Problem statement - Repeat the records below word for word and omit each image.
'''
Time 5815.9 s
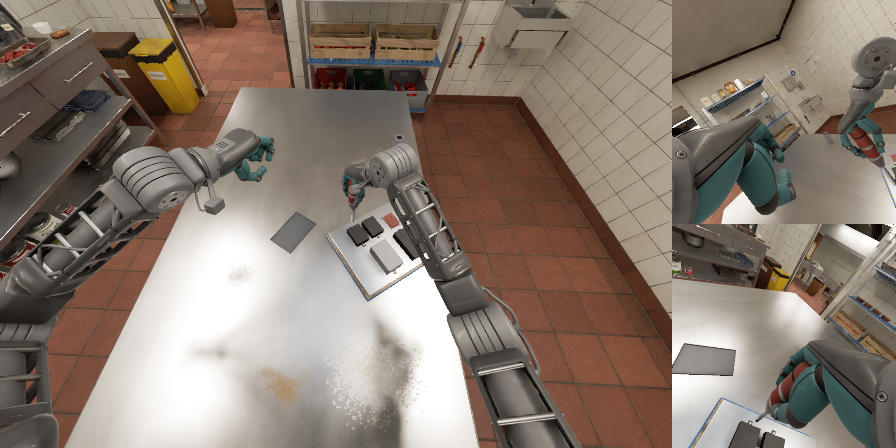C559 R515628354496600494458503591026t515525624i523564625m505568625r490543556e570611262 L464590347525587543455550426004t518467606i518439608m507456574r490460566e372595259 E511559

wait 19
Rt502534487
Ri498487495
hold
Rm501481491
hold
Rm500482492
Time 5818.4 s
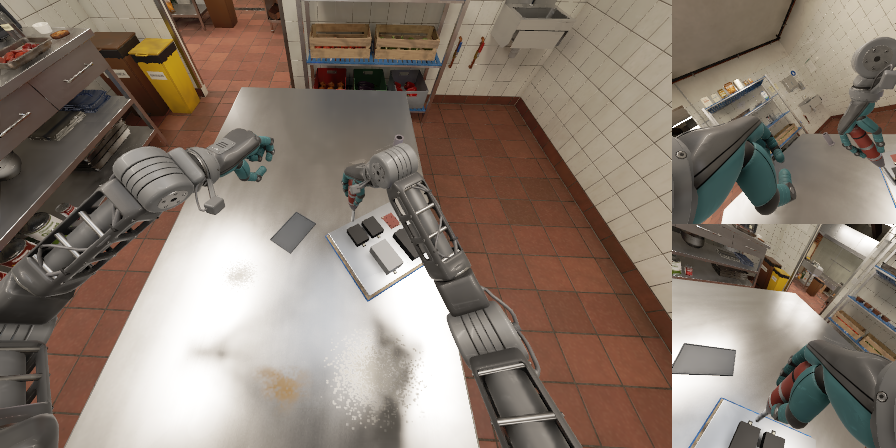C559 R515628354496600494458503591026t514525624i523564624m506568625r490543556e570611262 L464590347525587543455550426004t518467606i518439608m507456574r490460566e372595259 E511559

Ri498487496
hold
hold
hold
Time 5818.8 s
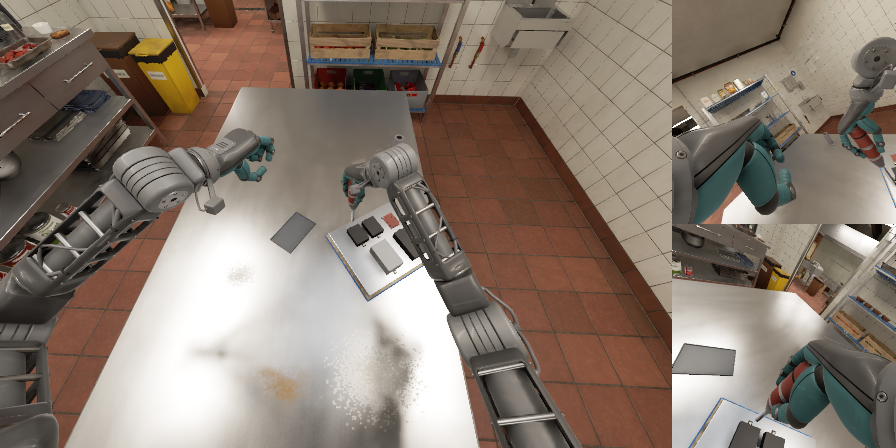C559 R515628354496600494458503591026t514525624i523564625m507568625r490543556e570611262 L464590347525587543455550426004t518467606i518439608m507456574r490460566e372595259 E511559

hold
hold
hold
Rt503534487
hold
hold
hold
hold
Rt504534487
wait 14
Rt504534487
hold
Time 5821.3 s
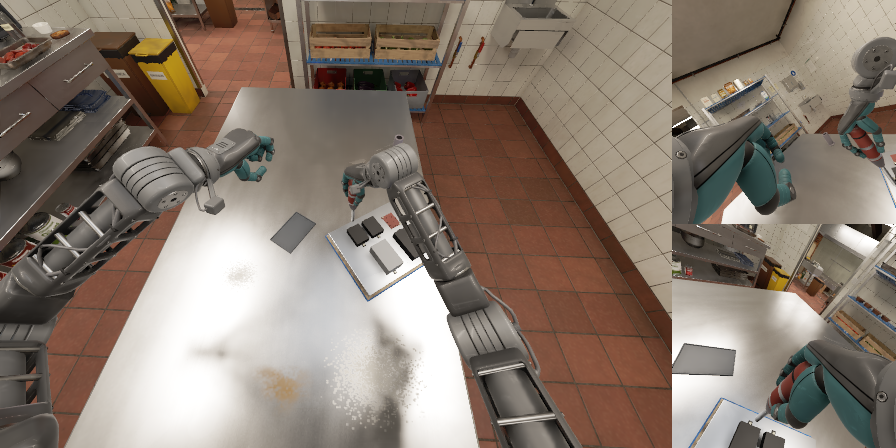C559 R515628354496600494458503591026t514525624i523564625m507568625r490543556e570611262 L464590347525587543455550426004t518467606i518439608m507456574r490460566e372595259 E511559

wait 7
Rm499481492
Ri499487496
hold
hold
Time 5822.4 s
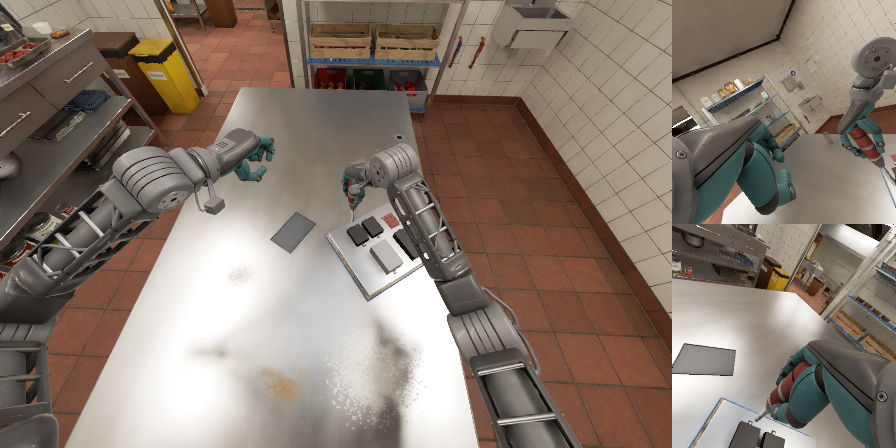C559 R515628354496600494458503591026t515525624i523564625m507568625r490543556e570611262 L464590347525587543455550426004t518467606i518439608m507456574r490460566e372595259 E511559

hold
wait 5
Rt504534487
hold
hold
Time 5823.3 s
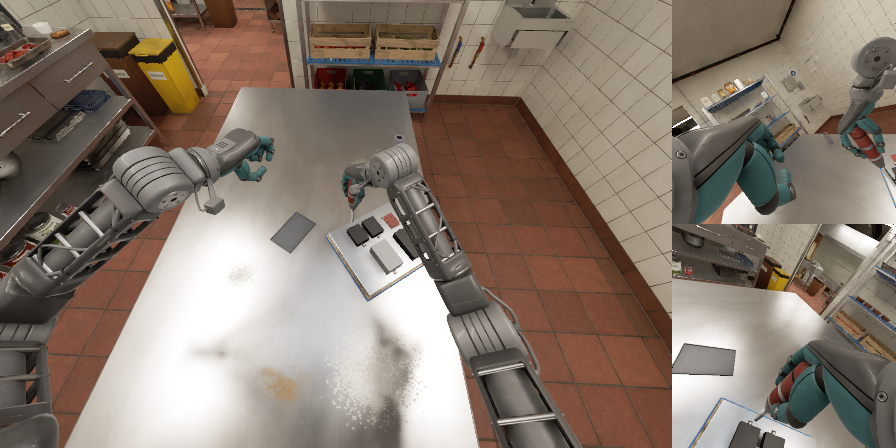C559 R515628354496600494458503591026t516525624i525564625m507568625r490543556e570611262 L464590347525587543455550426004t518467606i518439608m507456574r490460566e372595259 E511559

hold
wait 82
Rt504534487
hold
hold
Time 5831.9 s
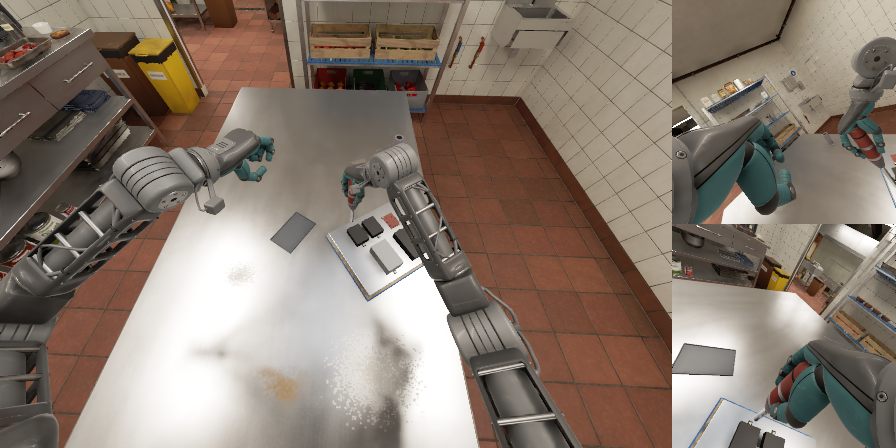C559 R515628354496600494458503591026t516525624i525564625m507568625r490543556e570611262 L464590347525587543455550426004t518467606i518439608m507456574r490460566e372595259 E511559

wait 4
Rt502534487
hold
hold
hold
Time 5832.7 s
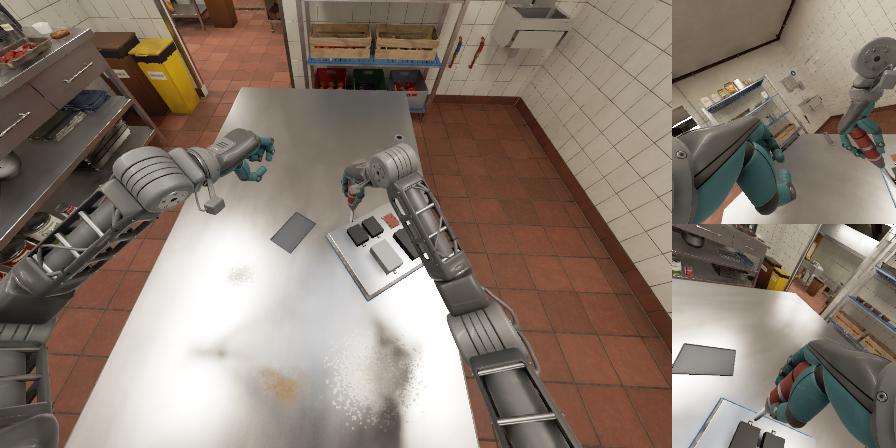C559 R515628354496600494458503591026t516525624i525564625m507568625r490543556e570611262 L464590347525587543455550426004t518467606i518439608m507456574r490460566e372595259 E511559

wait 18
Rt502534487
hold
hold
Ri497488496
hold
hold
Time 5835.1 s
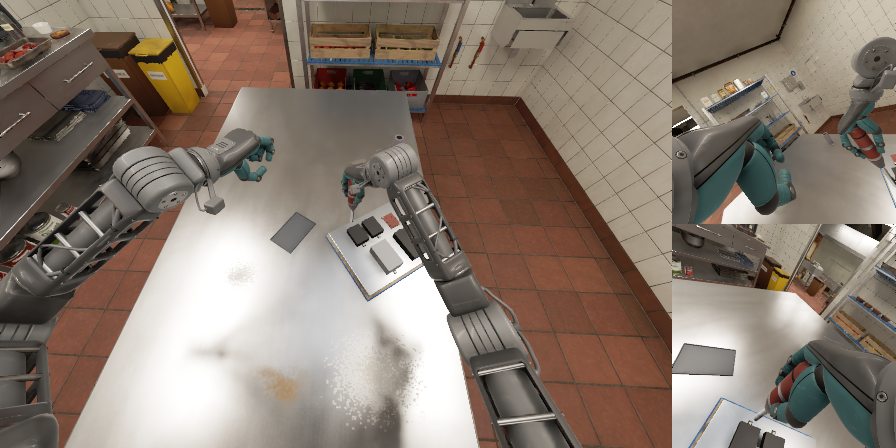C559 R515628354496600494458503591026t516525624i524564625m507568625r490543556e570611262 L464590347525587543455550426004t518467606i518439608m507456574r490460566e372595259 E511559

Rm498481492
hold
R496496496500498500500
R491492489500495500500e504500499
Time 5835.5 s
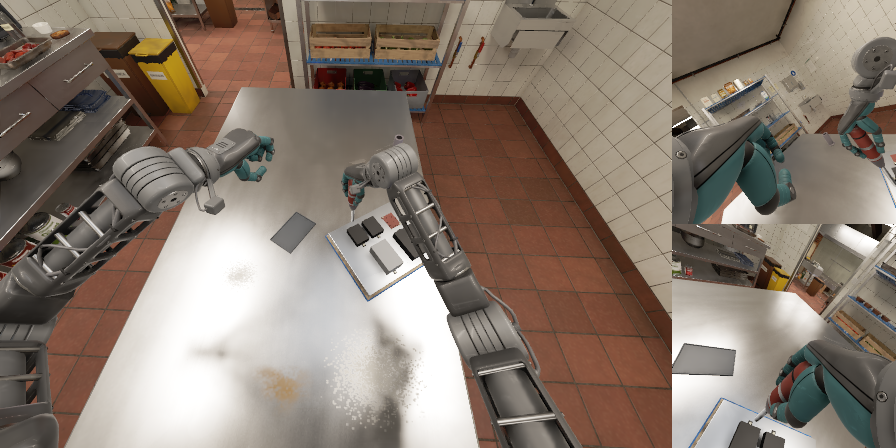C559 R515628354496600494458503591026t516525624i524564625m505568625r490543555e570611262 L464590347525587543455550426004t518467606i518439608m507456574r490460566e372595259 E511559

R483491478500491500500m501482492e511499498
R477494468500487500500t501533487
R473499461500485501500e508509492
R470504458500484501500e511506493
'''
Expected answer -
Time 5815.9 s
C559 R515628354496600494458503591026t515525624i523564625m505568625r490543556e570611262 L464590347525587543455550426004t518467606i518439608m507456574r490460566e372595259 E511559

wait 19
Rt502534487
Ri498487495
hold
Rm501481491
hold
Rm500482492
Time 5818.4 s
C559 R515628354496600494458503591026t514525624i523564624m506568625r490543556e570611262 L464590347525587543455550426004t518467606i518439608m507456574r490460566e372595259 E511559

Ri498487496
hold
hold
hold
Time 5818.8 s
C559 R515628354496600494458503591026t514525624i523564625m507568625r490543556e570611262 L464590347525587543455550426004t518467606i518439608m507456574r490460566e372595259 E511559

hold
hold
hold
Rt503534487
hold
hold
hold
hold
Rt504534487
wait 14
Rt504534487
hold
Time 5821.3 s
C559 R515628354496600494458503591026t514525624i523564625m507568625r490543556e570611262 L464590347525587543455550426004t518467606i518439608m507456574r490460566e372595259 E511559

wait 7
Rm499481492
Ri499487496
hold
hold
Time 5822.4 s
C559 R515628354496600494458503591026t515525624i523564625m507568625r490543556e570611262 L464590347525587543455550426004t518467606i518439608m507456574r490460566e372595259 E511559

hold
wait 5
Rt504534487
hold
hold
Time 5823.3 s
C559 R515628354496600494458503591026t516525624i525564625m507568625r490543556e570611262 L464590347525587543455550426004t518467606i518439608m507456574r490460566e372595259 E511559

hold
wait 82
Rt504534487
hold
hold
Time 5831.9 s
C559 R515628354496600494458503591026t516525624i525564625m507568625r490543556e570611262 L464590347525587543455550426004t518467606i518439608m507456574r490460566e372595259 E511559

wait 4
Rt502534487
hold
hold
hold
Time 5832.7 s
C559 R515628354496600494458503591026t516525624i525564625m507568625r490543556e570611262 L464590347525587543455550426004t518467606i518439608m507456574r490460566e372595259 E511559

wait 18
Rt502534487
hold
hold
Ri497488496
hold
hold
Time 5835.1 s
C559 R515628354496600494458503591026t516525624i524564625m507568625r490543556e570611262 L464590347525587543455550426004t518467606i518439608m507456574r490460566e372595259 E511559

Rm498481492
hold
R496496496500498500500
R491492489500495500500e504500499
Time 5835.5 s
C559 R515628354496600494458503591026t516525624i524564625m505568625r490543555e570611262 L464590347525587543455550426004t518467606i518439608m507456574r490460566e372595259 E511559

R483491478500491500500m501482492e511499498
R477494468500487500500t501533487
R473499461500485501500e508509492
R470504458500484501500e511506493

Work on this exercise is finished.